President Donald Trump shows off the tax bill after signing it in the Oval Office of the White House, in WashingtonTrump, Washington, USA - 22 Dec 2017

Retail’s quick and steadfast support for hasty tax reform legislation has hit a snag.

It seems lawmakers’ decision last fall to push through sweeping tax changes mainly aimed at cutting taxes for corporations has left a string of inadvertent errors and typos that could prove more challenging than usual to be amended, given the heightened politicization in Washington.

The most concerning for retailers is the section dealing with the tax recovery period for real property, which, as the code reads now, only allows business investments in owned property, like renovations, to be written off over a period of 39 years. The previous law read 15 years, and that was apparently meant to stay, but with Republicans’ rush to vote on the bill by year’s-end while they were still sure to maintain a majority in both the House and the Senate, the mistake went unnoticed until after the bill’s passage.

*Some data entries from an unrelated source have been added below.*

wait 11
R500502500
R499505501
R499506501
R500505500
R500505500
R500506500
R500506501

It’s little wonder that a bill which was voted on with many handwritten changes and additions in draft margins had some things fall through the cracks, but Rachelle Bernstein, vice president and tax counsel and the National Retail Federation, said the wheels are already in motion to secure a technical amendment to the recovery period, as well as to other incorrect sections of the bill.

“It was a basic mistake in drafting, that’s what we’ve been clearly told by all the [finance] committee staff on the Hill, as well as the Treasury Department,” Bernstein said. “When they get a corrections bill together, this will be in it.”

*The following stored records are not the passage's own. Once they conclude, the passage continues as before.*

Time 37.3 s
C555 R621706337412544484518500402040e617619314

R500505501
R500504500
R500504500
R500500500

But that bill will need at least some Democratic votes, and the hyper-political climate in Washington, not to mention all Democrats having voted “no” on the bill’s initial passage, has Bernstein unsure of timing on when any corrections could come up for a vote. The possibility of the corrections being tacked onto the upcoming omnibus appropriations bill is unknown at the NRF, considering the “very, very high-level” politicking surrounding it.

“We’re hopeful it will be able to go on legislation [lawmakers] are working on soon, but I can’t tell you when exactly,” Bernstein said. “I don’t know what will work or not, because it’s all very, very political.”

While the corrections are likely headed for some partisan wrangling — a tactic spearheaded by Republicans during the Obama administration, including a party-wide refusal to allow technical corrections to the Affordable Care Act after its passage in 2010 — retailers could be left in the lurch.

Earlier this year, NRF executive David French lauded the tax bill as a “major victory” for the industry, and one that was “already beginning to increase the pace of retail sector investment in workforce, technology and stores.”

Should the law stay as it is, with retailers’ store renovation costs having to be written off over the course of nearly four decades, effectively increasing the costs associated with such investments, it will affect cash flow, at least in the interim. And the severity of the effect will depend on  the size of the retailer.

Whenever the changes are made, and the NRF is holding confident that they will be, companies will be able to amend their tax returns to reflect the retroactive effective date of the investment recovery period. “It’s not like they’re never going to get the money back,” Bernstein said.